‘Whither Rural India?’ review: Farmers in rural India ground down by policies

A collection of essays offers valuable insights into the agriculture economy and how it is affecting the people

September 14, 2019 04:57 pm | Updated 04:57 pm IST

For some economists, research on economic issues is a social commitment. Prof. Venkatesh Athreya belongs to this class and his former students and co-researchers have written a festschrift, Whither Rural India?, in his honour, a collection on socio-economic issues. Prof. Athreya holds the view “that poverty (is) essentially the result and reflection of the socio-economic order and hence its eradication would call for much more than economic growth, and that some forms of growth would indeed generate and increase poverty.”

The ‘Role of Agriculture in the Process of Industrialisation’ by Judith Heyer of Oxford University offers valuable insights.
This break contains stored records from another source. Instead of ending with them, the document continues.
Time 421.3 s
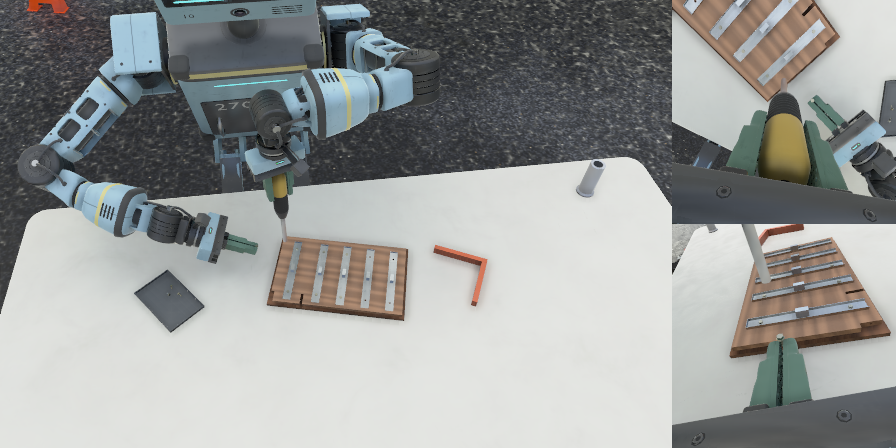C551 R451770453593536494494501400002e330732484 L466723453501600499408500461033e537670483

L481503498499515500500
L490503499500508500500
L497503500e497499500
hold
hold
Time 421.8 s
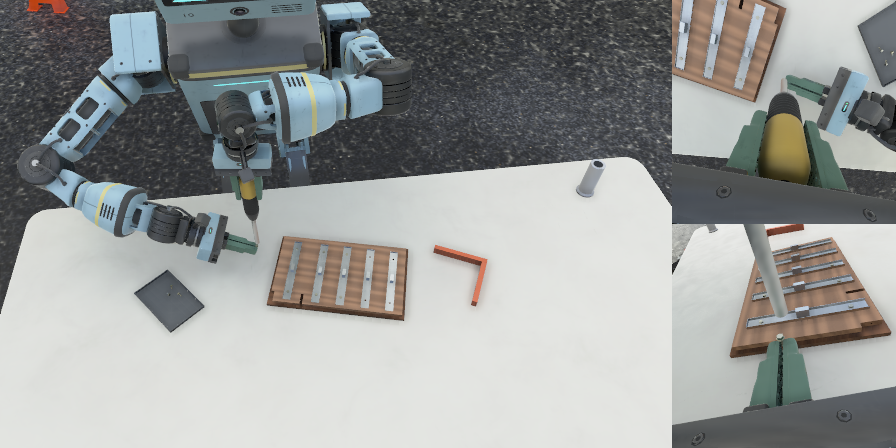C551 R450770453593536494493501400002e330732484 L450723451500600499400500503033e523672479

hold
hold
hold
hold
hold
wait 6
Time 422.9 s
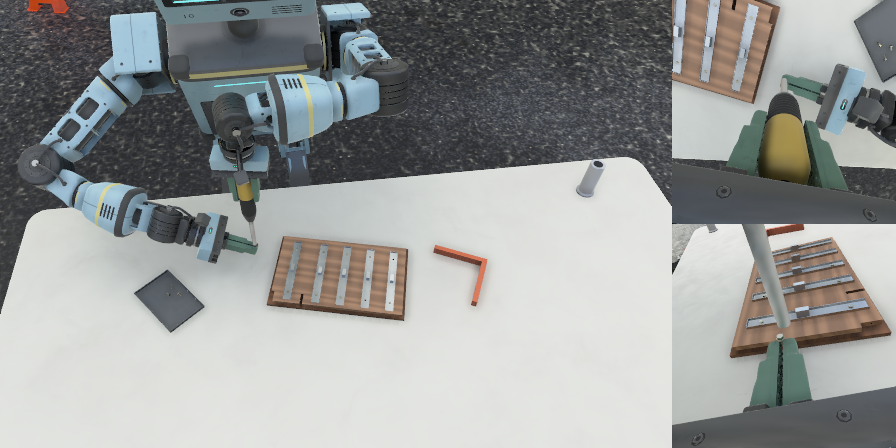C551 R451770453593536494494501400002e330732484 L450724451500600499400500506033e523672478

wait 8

It is based on a case study in Tamil Nadu, from Tiruppur-Coimbatore, and shows how “in villages closely linked to a dynamic local industrial economy, a slimmed down agriculture has been supporting significant numbers of people at standards of living very similar to those they would be able to achieve outside agriculture.” However, it also led to environmental damage as Noyyal river has been polluted. Goran Djurfeldt, a Swedish sociologist, who did many years of field work in Tiruchi, has a surprising conclusion that family-managed farms will survive. A contrary view is narrated in a couple of other chapters. U. Sankar bemoans how the “environment, third pillar of sustainable development, has played no role in the formulation of agricultural policies.” Prabhat Patnaik feels that proposals to augment agro supplies have concentrated on the “supply” side rather than the “demand” side and have resulted in burgeoning stocks in silos.

The analysis of “proletarianization of peasantry in India” by V.K. Ramachandran is incisive, if also disturbing. Loss of land by the peasantry and complete depeasantisation is widespread. As discussed in Djurfeldt’s paper, costs of cultivation have risen to such high levels that it makes it impossible for peasants to earn a livelihood without hiring. Mechanisation plays its role in driving labour out. The author goes on to elaborate how “the rural poor, particularly manual workers and poor and middle peasants, continue to be... the great reserve army of labour in India.”

Humanitarian account

The chapter on the plight of a Dalit caste in South India by Staffan Lindberg of the University of Lund, Sweden, is a moving humanitarian account. The author did field work 50 years ago and revisited Tiruppur and Palladam to find out their state today. It assesses, at great length, the conditions of Madharis or sakkiliyars engaged in leather making. His conclusion is rather grim: “From a subordinate but secure position as bonded labourers and leather workers with a guaranteed minimum of life necessities, they were more or less thrown on the garbage heap when modernization and mechanization came into agriculture.” Presently, even as there is a glimmer of improvement in their lives due to welfare schemes, education, PDS, etc., the feverish growth of the garment industry has created a new form of “bonded labour”. It is a new serfdom and, as he concludes, only migration to cities can make them free.

The chapter on agriculture credit and financial liberalisation makes two significant points: one is that agriculture credit in the 2000s moved away from production per se into post-production functions; the other that credit went to large-scale, commercial and capital intensive and export-oriented sections. The small farmer was not on their radar.

We are all familiar with the exploitation of India by the British Raj. Dr. Utsa Patnaik’s paper (‘Profit Inflation, Keynes and the Holocaust in Bengal, 1943-44’) is a searing account of the budgetary and monetary policy tools adopted by colonial rulers to systematically transfer funds from India. With statistical data and clinical analysis, she has established how the policy advice called “profit inflation” given by John Maynard Keynes to finance war efforts led to excessive prices, hoarding and to the famine in Bengal. This book is a valuable contribution to understanding the plight of the farmer. Prof. Athreya will be happy with the bouquet presented to him.

Whither Rural India? ; Edited by A. Narayanamoorthy & others, Tulika Books, ₹950.